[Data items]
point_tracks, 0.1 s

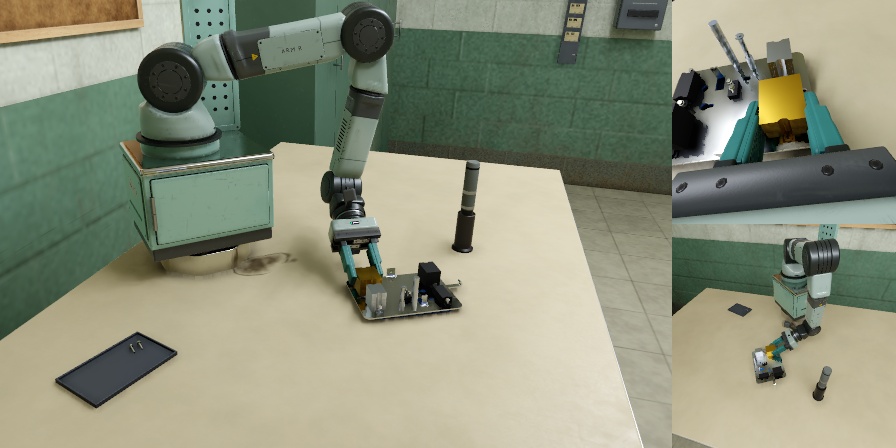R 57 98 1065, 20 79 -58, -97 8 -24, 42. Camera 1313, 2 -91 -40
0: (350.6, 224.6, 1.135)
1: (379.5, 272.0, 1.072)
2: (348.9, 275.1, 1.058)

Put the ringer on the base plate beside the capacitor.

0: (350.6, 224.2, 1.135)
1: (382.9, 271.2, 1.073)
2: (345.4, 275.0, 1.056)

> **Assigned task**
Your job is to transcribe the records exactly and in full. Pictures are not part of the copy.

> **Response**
point_tracks, 0.1 s

R 57 98 1065, 20 79 -58, -97 8 -24, 42. Camera 1313, 2 -91 -40
0: (350.6, 224.6, 1.135)
1: (379.5, 272.0, 1.072)
2: (348.9, 275.1, 1.058)

Put the ringer on the base plate beside the capacitor.

0: (350.6, 224.2, 1.135)
1: (382.9, 271.2, 1.073)
2: (345.4, 275.0, 1.056)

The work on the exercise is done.